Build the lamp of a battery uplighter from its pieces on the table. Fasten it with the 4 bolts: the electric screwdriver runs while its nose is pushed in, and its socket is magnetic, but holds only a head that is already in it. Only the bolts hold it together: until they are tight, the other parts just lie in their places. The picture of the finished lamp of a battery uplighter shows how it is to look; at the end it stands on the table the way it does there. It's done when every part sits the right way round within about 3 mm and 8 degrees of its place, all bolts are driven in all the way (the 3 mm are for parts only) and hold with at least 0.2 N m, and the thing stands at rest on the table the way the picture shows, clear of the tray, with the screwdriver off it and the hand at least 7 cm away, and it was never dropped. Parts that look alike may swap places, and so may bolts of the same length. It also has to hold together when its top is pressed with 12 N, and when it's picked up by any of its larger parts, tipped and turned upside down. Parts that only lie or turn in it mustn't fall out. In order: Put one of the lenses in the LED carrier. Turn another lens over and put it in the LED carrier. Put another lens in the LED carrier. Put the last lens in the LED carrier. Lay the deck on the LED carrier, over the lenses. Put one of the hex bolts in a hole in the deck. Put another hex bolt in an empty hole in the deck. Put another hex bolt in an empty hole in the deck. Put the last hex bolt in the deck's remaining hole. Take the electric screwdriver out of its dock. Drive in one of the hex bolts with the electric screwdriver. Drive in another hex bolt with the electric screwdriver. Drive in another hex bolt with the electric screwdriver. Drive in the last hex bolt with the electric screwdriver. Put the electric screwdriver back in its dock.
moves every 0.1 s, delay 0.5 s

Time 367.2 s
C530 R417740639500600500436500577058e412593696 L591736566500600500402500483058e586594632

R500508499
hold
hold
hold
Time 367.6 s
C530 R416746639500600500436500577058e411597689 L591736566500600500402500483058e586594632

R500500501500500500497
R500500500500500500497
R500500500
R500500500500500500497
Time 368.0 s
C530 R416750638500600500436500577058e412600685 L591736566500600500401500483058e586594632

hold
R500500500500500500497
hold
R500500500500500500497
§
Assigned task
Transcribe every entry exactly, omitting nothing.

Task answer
Build the lamp of a battery uplighter from its pieces on the table. Fasten it with the 4 bolts: the electric screwdriver runs while its nose is pushed in, and its socket is magnetic, but holds only a head that is already in it. Only the bolts hold it together: until they are tight, the other parts just lie in their places. The picture of the finished lamp of a battery uplighter shows how it is to look; at the end it stands on the table the way it does there. It's done when every part sits the right way round within about 3 mm and 8 degrees of its place, all bolts are driven in all the way (the 3 mm are for parts only) and hold with at least 0.2 N m, and the thing stands at rest on the table the way the picture shows, clear of the tray, with the screwdriver off it and the hand at least 7 cm away, and it was never dropped. Parts that look alike may swap places, and so may bolts of the same length. It also has to hold together when its top is pressed with 12 N, and when it's picked up by any of its larger parts, tipped and turned upside down. Parts that only lie or turn in it mustn't fall out. In order: Put one of the lenses in the LED carrier. Turn another lens over and put it in the LED carrier. Put another lens in the LED carrier. Put the last lens in the LED carrier. Lay the deck on the LED carrier, over the lenses. Put one of the hex bolts in a hole in the deck. Put another hex bolt in an empty hole in the deck. Put another hex bolt in an empty hole in the deck. Put the last hex bolt in the deck's remaining hole. Take the electric screwdriver out of its dock. Drive in one of the hex bolts with the electric screwdriver. Drive in another hex bolt with the electric screwdriver. Drive in another hex bolt with the electric screwdriver. Drive in the last hex bolt with the electric screwdriver. Put the electric screwdriver back in its dock.
moves every 0.1 s, delay 0.5 s

Time 367.2 s
C530 R417740639500600500436500577058e412593696 L591736566500600500402500483058e586594632

R500508499
hold
hold
hold
Time 367.6 s
C530 R416746639500600500436500577058e411597689 L591736566500600500402500483058e586594632

R500500501500500500497
R500500500500500500497
R500500500
R500500500500500500497
Time 368.0 s
C530 R416750638500600500436500577058e412600685 L591736566500600500401500483058e586594632

hold
R500500500500500500497
hold
R500500500500500500497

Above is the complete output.